Q6:- What is ECGC? Explain Commercial and Political Risks covered under ECGC Policies? A6:- MEANING OF ECGC It is a company wholly owned by the Government of India. It provides export credit insurance support to Indian exporters and is controlled by the Ministry of Commerce. Government of India had initially set up Export Risks Insurance Corporation (ERIC) in July 1957. It was transformed into Export Credit and Guarantee Corporation Limited (ECGC) in 1964 and to Export Credit Guarantee of India in 1983. ECGC is under the administrative control of Ministry of Commerce and is managed by a Board of Directors consisting of representatives from government, banking, insurance, trade and industry.
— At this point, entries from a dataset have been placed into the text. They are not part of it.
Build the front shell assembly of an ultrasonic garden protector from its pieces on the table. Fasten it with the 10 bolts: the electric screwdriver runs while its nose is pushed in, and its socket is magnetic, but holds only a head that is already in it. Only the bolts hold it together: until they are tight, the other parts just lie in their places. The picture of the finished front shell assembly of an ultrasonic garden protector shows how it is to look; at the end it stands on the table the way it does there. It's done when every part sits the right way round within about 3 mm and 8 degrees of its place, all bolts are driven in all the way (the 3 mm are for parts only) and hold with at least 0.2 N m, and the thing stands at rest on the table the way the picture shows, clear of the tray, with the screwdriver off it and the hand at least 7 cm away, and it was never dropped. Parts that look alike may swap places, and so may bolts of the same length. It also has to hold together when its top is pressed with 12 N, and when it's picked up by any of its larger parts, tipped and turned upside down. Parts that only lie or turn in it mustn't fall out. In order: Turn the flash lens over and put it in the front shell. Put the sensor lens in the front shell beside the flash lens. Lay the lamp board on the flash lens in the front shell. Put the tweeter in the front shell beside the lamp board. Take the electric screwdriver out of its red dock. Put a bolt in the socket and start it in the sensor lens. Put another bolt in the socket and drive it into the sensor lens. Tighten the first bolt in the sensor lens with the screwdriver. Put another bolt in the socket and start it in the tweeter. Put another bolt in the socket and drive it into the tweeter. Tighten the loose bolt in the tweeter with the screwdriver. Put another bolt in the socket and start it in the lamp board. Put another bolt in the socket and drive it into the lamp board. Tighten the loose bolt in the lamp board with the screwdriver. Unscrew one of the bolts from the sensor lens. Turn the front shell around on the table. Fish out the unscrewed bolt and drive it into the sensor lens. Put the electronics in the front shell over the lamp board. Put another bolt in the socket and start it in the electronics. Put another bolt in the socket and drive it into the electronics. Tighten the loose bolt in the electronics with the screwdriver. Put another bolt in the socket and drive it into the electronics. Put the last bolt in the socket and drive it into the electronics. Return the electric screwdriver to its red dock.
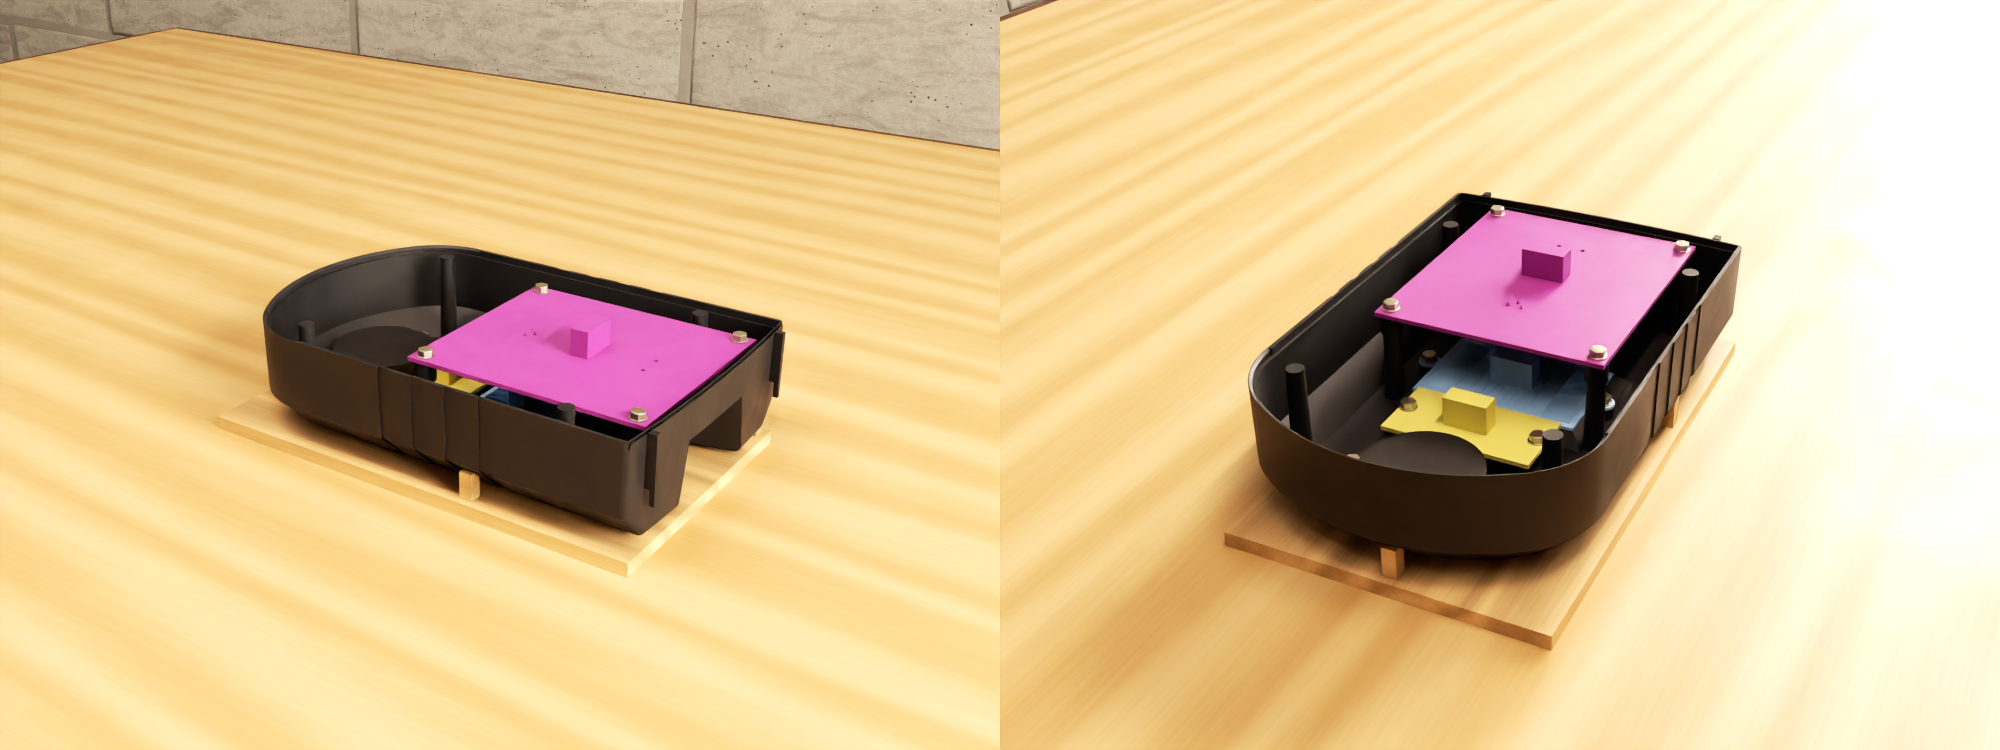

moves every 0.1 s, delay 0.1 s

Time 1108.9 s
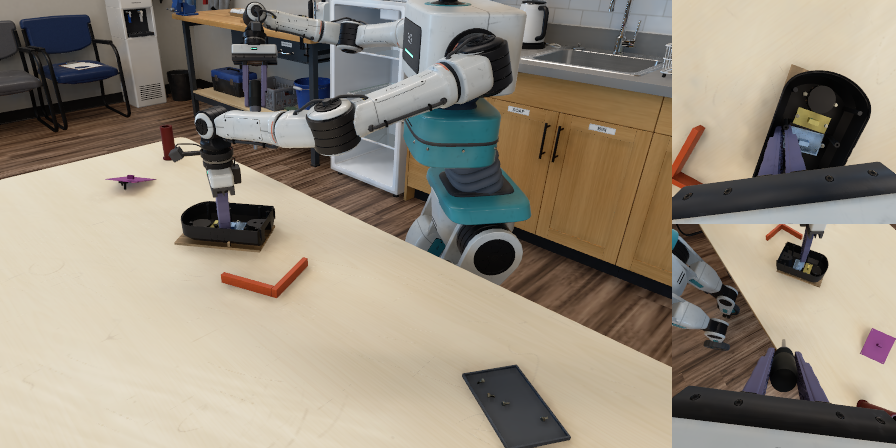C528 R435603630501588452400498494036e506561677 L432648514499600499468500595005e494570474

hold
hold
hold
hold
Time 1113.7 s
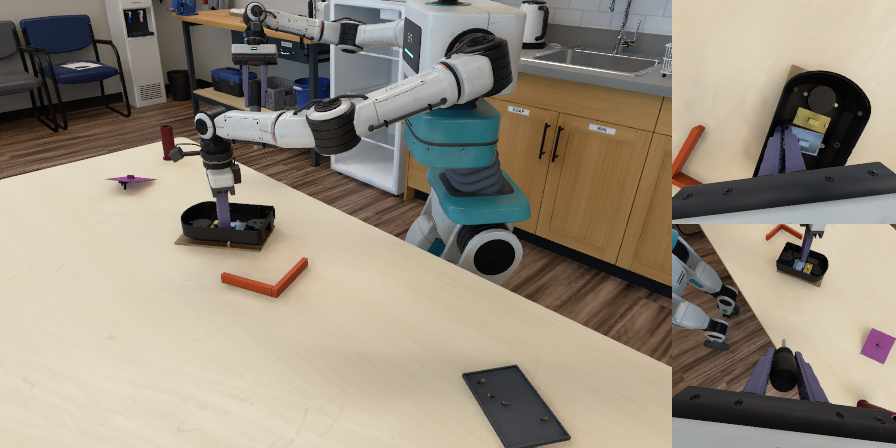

Its Role is:- Offers insurance protection to exporters against payment risks. Provides guidance in export-related activities. Makes available information on different countries with its own credit ratings. Makes it easy to obtain export finance from banks/financial institutions. Assists exporters in recovering bad debts. Provides information on credit-worthiness of overseas buyers.
COMMERCIAL & POLITICAL RISKS COVERED UNDER ECGC POLICY Commercial Risks Insolvency of the buyer. Failure of the buyer to make the payment due within a specified period, normally 4 months from the due date. Buyers failure to accept the goods, subject to certain conditions.
Political Risks
Imposition of restrictions by the Government of the buyers country or any government action which may block or delay the transfer of payment made by the buyer. War, civil war, revolution, civil disturbances in the buyers country. New import restrictions or cancellation of a valid import license. Interruption or diversion of voyage outside India resulting in payment of additional freight or insurance charges which cannot be recovered from the buyer. Any other cause of loss occurring outside India, not normally insured by general insurers, and beyond the control of both the exporter and the buyer.